Aus diesem Grund müssen Schmidt und seine Kollegen auf jeden Fall die englische Sprache beherrschen: "IT-Profis, die international tätig sein wollen, sind bei uns gut aufgehoben. Ihnen stehen die Türen zu interessanten europaweiten Projekten offen." Den letzten Vorteil sieht er in der Vereinbarkeit von Beruf und Freizeit. "Selbst als IT-Profi verfügt man noch über ein Privatleben", so Schmidt.

Dass die IT-Aufgaben im Public-Sector es in puncto Spannung und Vielseitigkeit mit denen in der Industrie leicht aufnehmen können, bestätigt einer, der als Berater bereits verschiedene Branchen kennengelernt hat. Simon Spielmann arbeitet als Managing Consultant im Geschäftsbereich Custom Solution Development bei Capgemini: "Wer bei IT-Tätigkeiten im öffentlichen Bereich an Amtsschimmel denkt, irrt gewaltig. Die Jobs sind fachlich anspruchsvoll und überaus interessant - viele politische Entscheidungen ziehen herausfordernde IT-Projekte nach sich." Nach Spielmanns Erfahrung hat man als Hochschulabsolvent meist keine Vorstellung davon, welche Art von Aufgaben der Staat anzubieten hat. "Da die Gesetze - und damit auch die IT - zunehmend auf EU-Ebene ausgearbeitet werden müssen, eröffnet sich für Interessierte immer öfter die Möglichkeit, auf internationalem Parkett zu arbeiten", gibt Spielmann zu bedenken. Der studierte Wirtschaftsinformatiker beschäftigt sich zurzeit mit einem Projekt zur Abwicklung des Visa-Verfahrens. "Das mag auf Anhieb langweilig klingen, ist aber Software-Engineering auf höchstem Niveau. Gerade der öffentliche Sektor muss langfristig planen, die IT-Architekturen sollten zukunftsfähig und flexibel anpassbar sein."

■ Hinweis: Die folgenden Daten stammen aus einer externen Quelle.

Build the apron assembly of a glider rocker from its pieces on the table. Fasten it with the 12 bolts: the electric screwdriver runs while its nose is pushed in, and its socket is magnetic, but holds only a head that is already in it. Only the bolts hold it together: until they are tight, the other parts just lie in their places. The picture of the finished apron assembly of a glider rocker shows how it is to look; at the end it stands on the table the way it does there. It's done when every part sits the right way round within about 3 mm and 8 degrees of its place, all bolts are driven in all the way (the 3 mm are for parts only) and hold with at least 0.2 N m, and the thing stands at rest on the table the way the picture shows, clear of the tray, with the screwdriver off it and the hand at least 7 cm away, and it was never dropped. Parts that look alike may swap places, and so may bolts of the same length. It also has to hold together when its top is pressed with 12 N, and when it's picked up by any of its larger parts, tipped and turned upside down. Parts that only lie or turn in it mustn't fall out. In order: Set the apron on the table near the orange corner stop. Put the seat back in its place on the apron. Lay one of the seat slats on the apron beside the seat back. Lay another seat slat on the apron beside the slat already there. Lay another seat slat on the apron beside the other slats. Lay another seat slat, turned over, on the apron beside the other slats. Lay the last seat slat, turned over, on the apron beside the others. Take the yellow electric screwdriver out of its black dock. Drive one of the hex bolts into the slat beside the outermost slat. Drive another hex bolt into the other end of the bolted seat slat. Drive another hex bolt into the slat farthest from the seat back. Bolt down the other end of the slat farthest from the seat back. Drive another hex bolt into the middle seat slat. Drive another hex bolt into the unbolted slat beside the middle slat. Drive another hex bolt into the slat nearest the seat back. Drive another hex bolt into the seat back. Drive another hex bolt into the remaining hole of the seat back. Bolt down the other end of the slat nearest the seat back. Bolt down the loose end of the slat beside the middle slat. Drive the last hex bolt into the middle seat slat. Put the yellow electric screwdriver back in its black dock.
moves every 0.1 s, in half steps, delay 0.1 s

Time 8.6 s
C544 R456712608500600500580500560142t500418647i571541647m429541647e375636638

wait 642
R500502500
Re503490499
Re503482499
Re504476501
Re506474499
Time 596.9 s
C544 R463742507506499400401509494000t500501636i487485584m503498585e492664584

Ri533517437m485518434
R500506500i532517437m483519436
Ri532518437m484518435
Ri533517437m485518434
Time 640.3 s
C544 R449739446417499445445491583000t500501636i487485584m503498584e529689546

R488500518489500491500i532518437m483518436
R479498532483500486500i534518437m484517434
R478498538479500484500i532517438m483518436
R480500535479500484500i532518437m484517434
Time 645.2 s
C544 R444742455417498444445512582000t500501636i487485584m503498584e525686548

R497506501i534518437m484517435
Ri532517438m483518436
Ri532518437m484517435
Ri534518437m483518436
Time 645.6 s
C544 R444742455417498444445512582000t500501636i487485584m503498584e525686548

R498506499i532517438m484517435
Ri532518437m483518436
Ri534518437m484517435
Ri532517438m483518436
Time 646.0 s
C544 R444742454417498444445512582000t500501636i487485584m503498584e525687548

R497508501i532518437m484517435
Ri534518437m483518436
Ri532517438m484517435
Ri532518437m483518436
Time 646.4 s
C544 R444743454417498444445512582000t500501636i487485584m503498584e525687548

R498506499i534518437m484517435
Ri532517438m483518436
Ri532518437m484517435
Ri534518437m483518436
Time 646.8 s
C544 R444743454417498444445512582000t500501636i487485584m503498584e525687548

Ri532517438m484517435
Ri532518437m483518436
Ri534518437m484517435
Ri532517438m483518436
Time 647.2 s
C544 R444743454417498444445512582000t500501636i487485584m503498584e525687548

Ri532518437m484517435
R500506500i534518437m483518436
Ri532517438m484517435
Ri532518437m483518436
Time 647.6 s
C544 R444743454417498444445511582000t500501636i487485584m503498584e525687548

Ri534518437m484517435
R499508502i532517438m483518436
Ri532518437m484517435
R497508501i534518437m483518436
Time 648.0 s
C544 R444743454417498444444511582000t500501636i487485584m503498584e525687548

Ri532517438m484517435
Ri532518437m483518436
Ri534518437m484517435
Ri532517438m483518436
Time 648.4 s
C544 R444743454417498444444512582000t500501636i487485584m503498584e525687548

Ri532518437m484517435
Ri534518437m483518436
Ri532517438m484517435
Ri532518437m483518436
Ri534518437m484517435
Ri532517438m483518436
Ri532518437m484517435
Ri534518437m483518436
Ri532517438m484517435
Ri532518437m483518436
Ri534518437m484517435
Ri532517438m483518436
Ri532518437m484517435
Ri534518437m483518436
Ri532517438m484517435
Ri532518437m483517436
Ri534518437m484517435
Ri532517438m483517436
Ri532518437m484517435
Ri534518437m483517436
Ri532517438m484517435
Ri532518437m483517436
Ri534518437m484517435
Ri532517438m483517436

Cornelia Rogall-Grothe empfiehlt interessierten ITlern besonders einen Job beim BSI: "Hier können Mitarbeiter Security-Themen aktiv mitgestalten."
Foto: BMI

"Die Attraktivität des Arbeitsplatzes, aber auch Reputation sind für IT-Fachkräfte von großer Bedeutung - hier kann der öffentliche Dienst im Kampf um die besten Köpfe in der Tat punkten", erklärt denn auch Staatssekretärin Cornelia Rogall-Grothe, die IT-Beauftragte der Bundesregierung. Schließlich würden Computerprofis im öffentlichen Dienst vielfältige Aufgaben mit gesamtgesellschaftlicher Bedeutung finden. "Im Bundesinnenministerium gibt es beispielsweise Tätigkeiten, die sich mit der öffentlichen Sicherheit über die Integration der in Deutschland lebenden Menschen mit Migrationshintergrund bis hin zu Sportförderung und Katastrophenschutz beschäftigen", betont die Staatssekretärin. Ein wichtiges Zukunftsthema sei auch die IT-Sicherheit. In diesem sensiblen Bereich ist nach Meinung von Rogall-Grothe insbesondere das Bundesamt für Sicherheit in der Informationstechnik (BSI) eine gute Adresse: "Hier können Mitarbeiter Security-Themen aktiv mitgestalten." Die Bundes-CIO ist überzeugt, dass das Langweiler-Image der Behörden bald der Vergangenheit angehören wird.